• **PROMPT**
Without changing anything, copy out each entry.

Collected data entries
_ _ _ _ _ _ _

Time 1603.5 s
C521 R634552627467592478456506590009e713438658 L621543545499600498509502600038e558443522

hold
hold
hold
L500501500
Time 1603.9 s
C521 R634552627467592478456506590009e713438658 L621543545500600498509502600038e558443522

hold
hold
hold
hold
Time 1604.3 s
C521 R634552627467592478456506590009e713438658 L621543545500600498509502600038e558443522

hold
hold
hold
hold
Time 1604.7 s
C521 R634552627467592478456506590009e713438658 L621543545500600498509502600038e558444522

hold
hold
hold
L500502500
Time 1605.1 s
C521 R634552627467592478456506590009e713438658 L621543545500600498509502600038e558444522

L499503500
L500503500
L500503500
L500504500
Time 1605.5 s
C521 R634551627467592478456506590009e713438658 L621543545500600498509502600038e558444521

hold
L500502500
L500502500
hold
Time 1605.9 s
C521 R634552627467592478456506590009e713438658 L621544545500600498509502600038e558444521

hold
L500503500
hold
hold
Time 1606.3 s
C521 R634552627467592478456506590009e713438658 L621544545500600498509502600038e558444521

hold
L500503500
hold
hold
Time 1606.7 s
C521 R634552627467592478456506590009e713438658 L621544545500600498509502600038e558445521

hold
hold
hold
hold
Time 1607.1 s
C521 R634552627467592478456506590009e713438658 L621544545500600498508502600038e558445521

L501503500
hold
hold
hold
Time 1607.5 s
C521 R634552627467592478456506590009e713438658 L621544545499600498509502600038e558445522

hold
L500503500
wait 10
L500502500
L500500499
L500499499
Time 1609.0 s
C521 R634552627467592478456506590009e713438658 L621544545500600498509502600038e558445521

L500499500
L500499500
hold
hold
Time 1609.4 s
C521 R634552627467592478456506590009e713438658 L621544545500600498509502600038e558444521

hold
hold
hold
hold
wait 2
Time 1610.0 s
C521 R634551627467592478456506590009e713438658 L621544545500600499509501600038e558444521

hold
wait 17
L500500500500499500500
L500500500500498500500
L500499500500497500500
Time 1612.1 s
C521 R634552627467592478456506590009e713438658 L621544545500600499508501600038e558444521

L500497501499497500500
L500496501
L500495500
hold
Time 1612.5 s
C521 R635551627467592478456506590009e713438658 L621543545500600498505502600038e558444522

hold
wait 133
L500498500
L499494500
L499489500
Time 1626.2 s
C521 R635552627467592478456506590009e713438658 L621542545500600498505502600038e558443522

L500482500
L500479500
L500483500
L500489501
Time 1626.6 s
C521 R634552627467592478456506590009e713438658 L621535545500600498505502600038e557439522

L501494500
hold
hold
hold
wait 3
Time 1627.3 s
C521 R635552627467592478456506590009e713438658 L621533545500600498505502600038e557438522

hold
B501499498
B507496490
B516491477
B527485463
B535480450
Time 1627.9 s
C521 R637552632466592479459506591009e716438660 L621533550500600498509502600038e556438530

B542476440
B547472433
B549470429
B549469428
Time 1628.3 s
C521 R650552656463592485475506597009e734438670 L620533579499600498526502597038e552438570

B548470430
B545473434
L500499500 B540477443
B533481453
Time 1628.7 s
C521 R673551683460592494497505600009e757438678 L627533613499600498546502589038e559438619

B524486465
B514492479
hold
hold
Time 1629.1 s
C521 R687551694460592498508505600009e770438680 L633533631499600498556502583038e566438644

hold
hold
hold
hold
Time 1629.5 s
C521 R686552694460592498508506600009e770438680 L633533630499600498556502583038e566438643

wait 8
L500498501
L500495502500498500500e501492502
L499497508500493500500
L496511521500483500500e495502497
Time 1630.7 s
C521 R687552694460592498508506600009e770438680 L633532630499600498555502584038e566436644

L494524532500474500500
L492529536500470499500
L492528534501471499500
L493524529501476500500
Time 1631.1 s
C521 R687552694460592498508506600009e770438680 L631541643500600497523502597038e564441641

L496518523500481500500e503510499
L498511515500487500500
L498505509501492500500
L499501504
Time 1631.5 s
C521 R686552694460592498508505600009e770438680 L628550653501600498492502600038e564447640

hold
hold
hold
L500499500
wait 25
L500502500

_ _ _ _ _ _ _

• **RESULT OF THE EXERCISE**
Time 1603.5 s
C521 R634552627467592478456506590009e713438658 L621543545499600498509502600038e558443522

hold
hold
hold
L500501500
Time 1603.9 s
C521 R634552627467592478456506590009e713438658 L621543545500600498509502600038e558443522

hold
hold
hold
hold
Time 1604.3 s
C521 R634552627467592478456506590009e713438658 L621543545500600498509502600038e558443522

hold
hold
hold
hold
Time 1604.7 s
C521 R634552627467592478456506590009e713438658 L621543545500600498509502600038e558444522

hold
hold
hold
L500502500
Time 1605.1 s
C521 R634552627467592478456506590009e713438658 L621543545500600498509502600038e558444522

L499503500
L500503500
L500503500
L500504500
Time 1605.5 s
C521 R634551627467592478456506590009e713438658 L621543545500600498509502600038e558444521

hold
L500502500
L500502500
hold
Time 1605.9 s
C521 R634552627467592478456506590009e713438658 L621544545500600498509502600038e558444521

hold
L500503500
hold
hold
Time 1606.3 s
C521 R634552627467592478456506590009e713438658 L621544545500600498509502600038e558444521

hold
L500503500
hold
hold
Time 1606.7 s
C521 R634552627467592478456506590009e713438658 L621544545500600498509502600038e558445521

hold
hold
hold
hold
Time 1607.1 s
C521 R634552627467592478456506590009e713438658 L621544545500600498508502600038e558445521

L501503500
hold
hold
hold
Time 1607.5 s
C521 R634552627467592478456506590009e713438658 L621544545499600498509502600038e558445522

hold
L500503500
wait 10
L500502500
L500500499
L500499499
Time 1609.0 s
C521 R634552627467592478456506590009e713438658 L621544545500600498509502600038e558445521

L500499500
L500499500
hold
hold
Time 1609.4 s
C521 R634552627467592478456506590009e713438658 L621544545500600498509502600038e558444521

hold
hold
hold
hold
wait 2
Time 1610.0 s
C521 R634551627467592478456506590009e713438658 L621544545500600499509501600038e558444521

hold
wait 17
L500500500500499500500
L500500500500498500500
L500499500500497500500
Time 1612.1 s
C521 R634552627467592478456506590009e713438658 L621544545500600499508501600038e558444521

L500497501499497500500
L500496501
L500495500
hold
Time 1612.5 s
C521 R635551627467592478456506590009e713438658 L621543545500600498505502600038e558444522

hold
wait 133
L500498500
L499494500
L499489500
Time 1626.2 s
C521 R635552627467592478456506590009e713438658 L621542545500600498505502600038e558443522

L500482500
L500479500
L500483500
L500489501
Time 1626.6 s
C521 R634552627467592478456506590009e713438658 L621535545500600498505502600038e557439522

L501494500
hold
hold
hold
wait 3
Time 1627.3 s
C521 R635552627467592478456506590009e713438658 L621533545500600498505502600038e557438522

hold
B501499498
B507496490
B516491477
B527485463
B535480450
Time 1627.9 s
C521 R637552632466592479459506591009e716438660 L621533550500600498509502600038e556438530

B542476440
B547472433
B549470429
B549469428
Time 1628.3 s
C521 R650552656463592485475506597009e734438670 L620533579499600498526502597038e552438570

B548470430
B545473434
L500499500 B540477443
B533481453
Time 1628.7 s
C521 R673551683460592494497505600009e757438678 L627533613499600498546502589038e559438619

B524486465
B514492479
hold
hold
Time 1629.1 s
C521 R687551694460592498508505600009e770438680 L633533631499600498556502583038e566438644

hold
hold
hold
hold
Time 1629.5 s
C521 R686552694460592498508506600009e770438680 L633533630499600498556502583038e566438643

wait 8
L500498501
L500495502500498500500e501492502
L499497508500493500500
L496511521500483500500e495502497
Time 1630.7 s
C521 R687552694460592498508506600009e770438680 L633532630499600498555502584038e566436644

L494524532500474500500
L492529536500470499500
L492528534501471499500
L493524529501476500500
Time 1631.1 s
C521 R687552694460592498508506600009e770438680 L631541643500600497523502597038e564441641

L496518523500481500500e503510499
L498511515500487500500
L498505509501492500500
L499501504
Time 1631.5 s
C521 R686552694460592498508505600009e770438680 L628550653501600498492502600038e564447640

hold
hold
hold
L500499500
wait 25
L500502500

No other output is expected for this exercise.